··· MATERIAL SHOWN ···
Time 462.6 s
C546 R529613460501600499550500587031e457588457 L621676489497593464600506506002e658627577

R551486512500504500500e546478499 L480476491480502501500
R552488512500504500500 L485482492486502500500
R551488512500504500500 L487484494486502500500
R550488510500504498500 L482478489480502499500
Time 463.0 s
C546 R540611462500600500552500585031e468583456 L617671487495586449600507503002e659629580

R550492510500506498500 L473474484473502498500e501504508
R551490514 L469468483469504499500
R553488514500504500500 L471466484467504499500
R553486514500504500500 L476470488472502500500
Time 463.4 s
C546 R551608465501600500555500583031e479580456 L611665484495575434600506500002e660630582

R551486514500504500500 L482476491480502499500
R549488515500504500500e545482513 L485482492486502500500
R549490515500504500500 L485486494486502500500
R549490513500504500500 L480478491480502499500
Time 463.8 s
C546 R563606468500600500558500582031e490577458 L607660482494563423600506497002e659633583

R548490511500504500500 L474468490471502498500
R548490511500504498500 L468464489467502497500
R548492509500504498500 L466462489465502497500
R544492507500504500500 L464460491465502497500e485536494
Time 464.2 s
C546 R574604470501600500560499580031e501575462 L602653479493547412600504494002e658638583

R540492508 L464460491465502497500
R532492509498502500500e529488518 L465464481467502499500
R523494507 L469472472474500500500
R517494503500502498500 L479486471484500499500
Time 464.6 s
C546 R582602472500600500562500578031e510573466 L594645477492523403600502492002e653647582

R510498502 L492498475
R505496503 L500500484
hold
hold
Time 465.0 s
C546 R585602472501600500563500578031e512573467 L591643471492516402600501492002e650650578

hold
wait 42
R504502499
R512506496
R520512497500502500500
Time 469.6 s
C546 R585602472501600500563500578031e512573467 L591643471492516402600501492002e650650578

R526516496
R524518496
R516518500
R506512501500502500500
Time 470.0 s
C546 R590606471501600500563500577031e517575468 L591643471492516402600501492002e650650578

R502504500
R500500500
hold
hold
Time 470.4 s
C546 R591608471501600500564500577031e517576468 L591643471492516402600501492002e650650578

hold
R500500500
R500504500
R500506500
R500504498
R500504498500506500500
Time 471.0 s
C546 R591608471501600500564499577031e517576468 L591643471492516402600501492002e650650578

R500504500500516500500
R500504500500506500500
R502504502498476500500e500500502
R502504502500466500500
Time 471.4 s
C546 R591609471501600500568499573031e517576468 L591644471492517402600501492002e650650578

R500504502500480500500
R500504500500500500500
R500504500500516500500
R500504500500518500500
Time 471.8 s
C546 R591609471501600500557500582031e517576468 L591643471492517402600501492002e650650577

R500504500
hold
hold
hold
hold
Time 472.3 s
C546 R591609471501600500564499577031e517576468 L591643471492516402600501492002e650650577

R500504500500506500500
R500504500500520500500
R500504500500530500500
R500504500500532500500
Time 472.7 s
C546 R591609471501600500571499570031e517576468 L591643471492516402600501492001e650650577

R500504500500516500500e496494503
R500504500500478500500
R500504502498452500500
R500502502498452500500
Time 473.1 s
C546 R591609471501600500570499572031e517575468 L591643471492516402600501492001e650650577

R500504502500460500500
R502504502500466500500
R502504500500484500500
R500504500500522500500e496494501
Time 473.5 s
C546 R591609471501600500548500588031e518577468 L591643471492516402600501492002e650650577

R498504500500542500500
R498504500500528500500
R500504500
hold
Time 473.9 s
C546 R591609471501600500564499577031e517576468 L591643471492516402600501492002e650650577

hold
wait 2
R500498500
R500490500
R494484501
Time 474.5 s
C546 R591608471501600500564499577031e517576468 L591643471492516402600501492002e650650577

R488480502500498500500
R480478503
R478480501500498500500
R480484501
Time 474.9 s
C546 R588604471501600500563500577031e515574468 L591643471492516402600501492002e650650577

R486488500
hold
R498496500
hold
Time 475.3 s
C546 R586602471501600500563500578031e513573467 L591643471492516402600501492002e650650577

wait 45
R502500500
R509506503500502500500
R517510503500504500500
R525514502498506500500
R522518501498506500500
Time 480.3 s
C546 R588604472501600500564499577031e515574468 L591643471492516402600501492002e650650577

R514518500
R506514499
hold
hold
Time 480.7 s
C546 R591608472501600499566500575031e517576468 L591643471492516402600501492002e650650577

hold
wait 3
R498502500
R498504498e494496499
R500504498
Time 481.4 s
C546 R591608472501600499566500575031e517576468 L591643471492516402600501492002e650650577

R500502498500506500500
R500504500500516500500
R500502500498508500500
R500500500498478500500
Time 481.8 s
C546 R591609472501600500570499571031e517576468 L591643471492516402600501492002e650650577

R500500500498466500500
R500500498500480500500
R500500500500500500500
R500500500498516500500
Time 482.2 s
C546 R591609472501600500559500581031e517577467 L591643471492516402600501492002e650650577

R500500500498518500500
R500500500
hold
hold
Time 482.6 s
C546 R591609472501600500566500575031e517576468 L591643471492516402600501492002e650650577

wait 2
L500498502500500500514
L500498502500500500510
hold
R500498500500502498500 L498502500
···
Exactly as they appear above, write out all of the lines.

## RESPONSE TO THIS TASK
Time 462.6 s
C546 R529613460501600499550500587031e457588457 L621676489497593464600506506002e658627577

R551486512500504500500e546478499 L480476491480502501500
R552488512500504500500 L485482492486502500500
R551488512500504500500 L487484494486502500500
R550488510500504498500 L482478489480502499500
Time 463.0 s
C546 R540611462500600500552500585031e468583456 L617671487495586449600507503002e659629580

R550492510500506498500 L473474484473502498500e501504508
R551490514 L469468483469504499500
R553488514500504500500 L471466484467504499500
R553486514500504500500 L476470488472502500500
Time 463.4 s
C546 R551608465501600500555500583031e479580456 L611665484495575434600506500002e660630582

R551486514500504500500 L482476491480502499500
R549488515500504500500e545482513 L485482492486502500500
R549490515500504500500 L485486494486502500500
R549490513500504500500 L480478491480502499500
Time 463.8 s
C546 R563606468500600500558500582031e490577458 L607660482494563423600506497002e659633583

R548490511500504500500 L474468490471502498500
R548490511500504498500 L468464489467502497500
R548492509500504498500 L466462489465502497500
R544492507500504500500 L464460491465502497500e485536494
Time 464.2 s
C546 R574604470501600500560499580031e501575462 L602653479493547412600504494002e658638583

R540492508 L464460491465502497500
R532492509498502500500e529488518 L465464481467502499500
R523494507 L469472472474500500500
R517494503500502498500 L479486471484500499500
Time 464.6 s
C546 R582602472500600500562500578031e510573466 L594645477492523403600502492002e653647582

R510498502 L492498475
R505496503 L500500484
hold
hold
Time 465.0 s
C546 R585602472501600500563500578031e512573467 L591643471492516402600501492002e650650578

hold
wait 42
R504502499
R512506496
R520512497500502500500
Time 469.6 s
C546 R585602472501600500563500578031e512573467 L591643471492516402600501492002e650650578

R526516496
R524518496
R516518500
R506512501500502500500
Time 470.0 s
C546 R590606471501600500563500577031e517575468 L591643471492516402600501492002e650650578

R502504500
R500500500
hold
hold
Time 470.4 s
C546 R591608471501600500564500577031e517576468 L591643471492516402600501492002e650650578

hold
R500500500
R500504500
R500506500
R500504498
R500504498500506500500
Time 471.0 s
C546 R591608471501600500564499577031e517576468 L591643471492516402600501492002e650650578

R500504500500516500500
R500504500500506500500
R502504502498476500500e500500502
R502504502500466500500
Time 471.4 s
C546 R591609471501600500568499573031e517576468 L591644471492517402600501492002e650650578

R500504502500480500500
R500504500500500500500
R500504500500516500500
R500504500500518500500
Time 471.8 s
C546 R591609471501600500557500582031e517576468 L591643471492517402600501492002e650650577

R500504500
hold
hold
hold
hold
Time 472.3 s
C546 R591609471501600500564499577031e517576468 L591643471492516402600501492002e650650577

R500504500500506500500
R500504500500520500500
R500504500500530500500
R500504500500532500500
Time 472.7 s
C546 R591609471501600500571499570031e517576468 L591643471492516402600501492001e650650577

R500504500500516500500e496494503
R500504500500478500500
R500504502498452500500
R500502502498452500500
Time 473.1 s
C546 R591609471501600500570499572031e517575468 L591643471492516402600501492001e650650577

R500504502500460500500
R502504502500466500500
R502504500500484500500
R500504500500522500500e496494501
Time 473.5 s
C546 R591609471501600500548500588031e518577468 L591643471492516402600501492002e650650577

R498504500500542500500
R498504500500528500500
R500504500
hold
Time 473.9 s
C546 R591609471501600500564499577031e517576468 L591643471492516402600501492002e650650577

hold
wait 2
R500498500
R500490500
R494484501
Time 474.5 s
C546 R591608471501600500564499577031e517576468 L591643471492516402600501492002e650650577

R488480502500498500500
R480478503
R478480501500498500500
R480484501
Time 474.9 s
C546 R588604471501600500563500577031e515574468 L591643471492516402600501492002e650650577

R486488500
hold
R498496500
hold
Time 475.3 s
C546 R586602471501600500563500578031e513573467 L591643471492516402600501492002e650650577

wait 45
R502500500
R509506503500502500500
R517510503500504500500
R525514502498506500500
R522518501498506500500
Time 480.3 s
C546 R588604472501600500564499577031e515574468 L591643471492516402600501492002e650650577

R514518500
R506514499
hold
hold
Time 480.7 s
C546 R591608472501600499566500575031e517576468 L591643471492516402600501492002e650650577

hold
wait 3
R498502500
R498504498e494496499
R500504498
Time 481.4 s
C546 R591608472501600499566500575031e517576468 L591643471492516402600501492002e650650577

R500502498500506500500
R500504500500516500500
R500502500498508500500
R500500500498478500500
Time 481.8 s
C546 R591609472501600500570499571031e517576468 L591643471492516402600501492002e650650577

R500500500498466500500
R500500498500480500500
R500500500500500500500
R500500500498516500500
Time 482.2 s
C546 R591609472501600500559500581031e517577467 L591643471492516402600501492002e650650577

R500500500498518500500
R500500500
hold
hold
Time 482.6 s
C546 R591609472501600500566500575031e517576468 L591643471492516402600501492002e650650577

wait 2
L500498502500500500514
L500498502500500500510
hold
R500498500500502498500 L498502500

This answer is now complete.